Спустя несколько секунд на меня уставился темно-серый зеркальный глазок камеры.
– Артур! – крикнул какой-то запыхавшийся человек. – Можно вас так называть? Каковы ваши планы на будущее?
Я посмотрел на него, потом на камеру, потом снова на него. Мне удалось улыбнуться.
– Прежде всего, – сказал я, – не давать интервью. Ни вам и никому другому. Никогда больше. – Я кивнул ему и вышел.
Меня все пропускали, никто не пытался меня задержать, никто не прикасался ко мне. В дверях Вельрот хотел было меня остановить, но я, по-прежнему рассеянно улыбаясь, посмотрел на него, он отпрянул и дал мне пройти. На улице было прохладно, мерцали далекие безучастные звезды. Поблескивал шпиль телебашни. Через десять минут я был дома.
На следующий день моя фотография, одна и та же, красовалась на первых страницах двух ярких, дорогих, выходящих большим тиражом иллюстрированных журналов. Она была скверной, плохо выдержанной, на ней я вышел бледным и беспомощно ухмылялся. Один заголовок звучал «Шарлатан», другой – «Волшебник Берхольм». Я стоял в магазине, жадно разглядываемый владельцем и двумя зеваками, как раз покупавшими сигареты, и смотрел на свое устрашающе размноженное лицо со смешанным чувством отвращения и сострадания. Его будут покупать, понесут домой, к нему будут прикасаться тысячи влажных, перелистывающих страницы пальцев, его сомнут, выбросят, его унизят, завернув в него рыбу, мясо, салат. «Шарлатан», «Волшебник Берхольм». Меня переполняла тихая, сладковатая жажда убийства; я бы хотел увидеть, как умирают авторы этих заголовков. И одновременно я был бы рад оказаться далеко отсюда, провалиться сквозь землю, никогда не родиться. Я вышел на улицу, не купив даже сигарет, за которыми пришел. Дома меня ожидал конверт, а в нем – аккуратно сделанные на цветном ксероксе копии обеих статей с фотографиями, присланные заботливым Вельротом. Я медленно и задумчиво разорвал их на двадцать, сто, пятьсот крошечных клочков, открыл окно и выбросил. Ветер подхватил их, взметнул и понес по направлению к телебашне.
У меня часто, все чаще и чаще, звонил телефон. Репортеры требовали интервью; я отказывался. Какой-то безработный актер искал работу; я ничего не мог ему предложить. Какой-то пьяный просил денег; деньги я ему пообещал. Какая-то женщина хотела выйти за меня замуж; я вежливо ей отказал. Какой-то безумец хотел мне что-то спеть… – это была последняя просьба, которую я выслушал. После этого я выдернул вилку из розетки, ушел в кабинет и заперся на ключ.
Но тишина длилась недолго. Не прошло и получаса, как пронзительно заверещал дверной звонок.

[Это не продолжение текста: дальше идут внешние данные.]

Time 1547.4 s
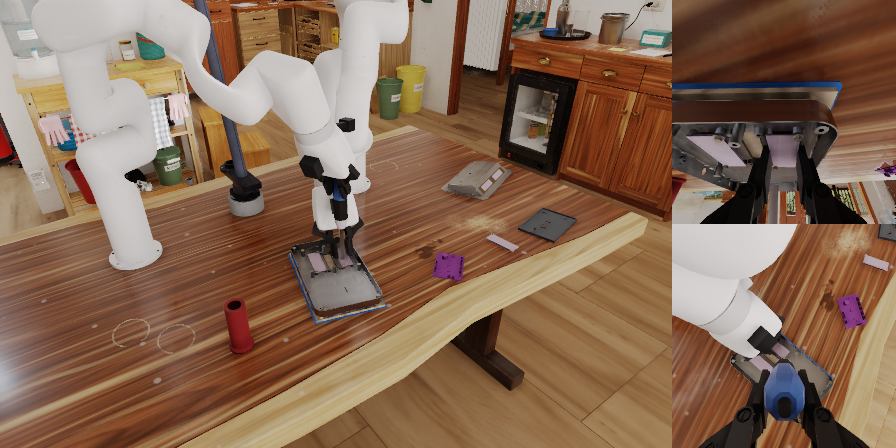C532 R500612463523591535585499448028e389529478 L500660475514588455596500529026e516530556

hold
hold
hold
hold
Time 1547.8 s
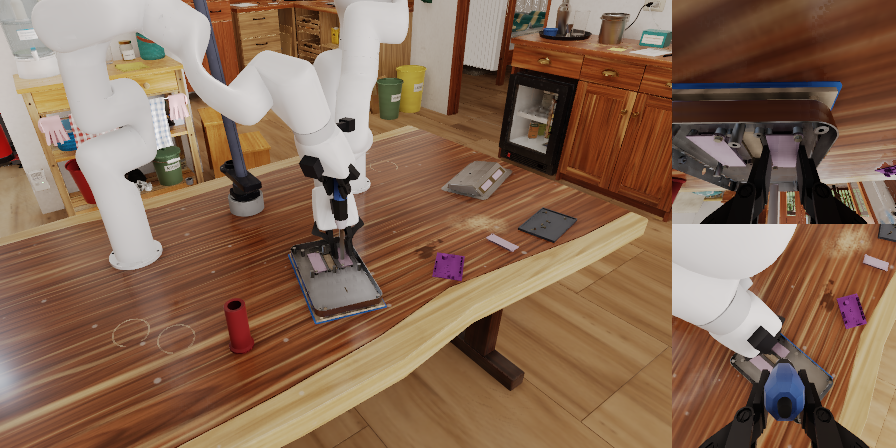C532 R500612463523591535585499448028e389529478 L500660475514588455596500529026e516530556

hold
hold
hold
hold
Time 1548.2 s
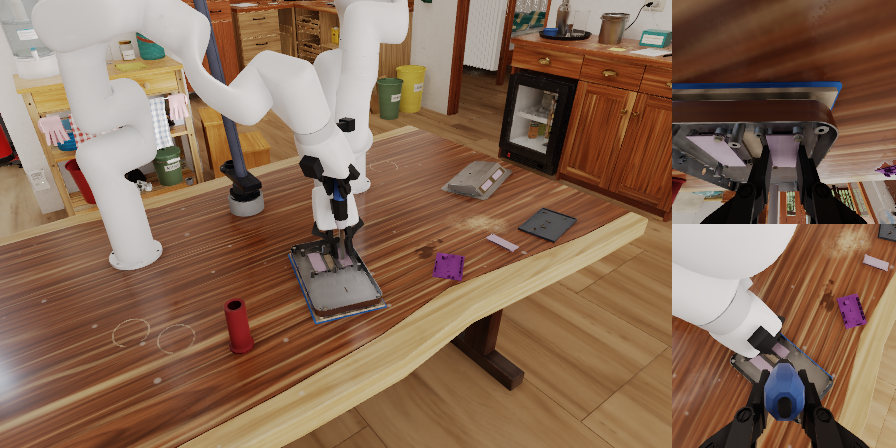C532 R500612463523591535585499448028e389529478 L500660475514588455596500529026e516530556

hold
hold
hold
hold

Я ждал и надеялся, но звонили снова и снова, без передышки. Кто бы ни стоял под дверью, сдаваться– он не собирался. Я прорычал проклятие, смирился с неизбежным и открыл.
Это оказался всего-навсего Вельрот.
– Почему, – спросил он, – вы не подходите к телефону? Впрочем, это безразлично. Вы читали газеты? Нас показали по телевизору в «Новостях культуры». Победа!
– Слушайте, вы можете мне объяснить, почему все идиоты на свете объединили свои усилия? Эти заголовки!.. А люди!.. Если бы вы знали, кто мне только не звонил!.. Что все это значит?
– Это слава! – ответил он, сияя. – Уважаемый маэстро, что такое слава? Слава – это когда…
– Вельрот, – сказал я, – не смейте прибегать к афоризмам в моем присутствии…
Он обиженно отвернулся, вытащил из кармана платок и стал протирать очки. Укоризненно помолчав, он откашлялся:
– У меня есть предложение. Сенсационное. От самого крупного импресарио в Европе. Обычно он занимается только боксерами и поп-звездами. Фантастические условия. Удача! Но мы должны сразу же согласиться, пока еще так высоко котируемся…
– Ну, так соглашайтесь…
Он надел очки, посмотрел на меня и печально покачал головой, так как я не выказал восторга.
– Хорошо, – сказал он, глубоко вздохнул и повторил: – Хорошо! Я начну переговоры.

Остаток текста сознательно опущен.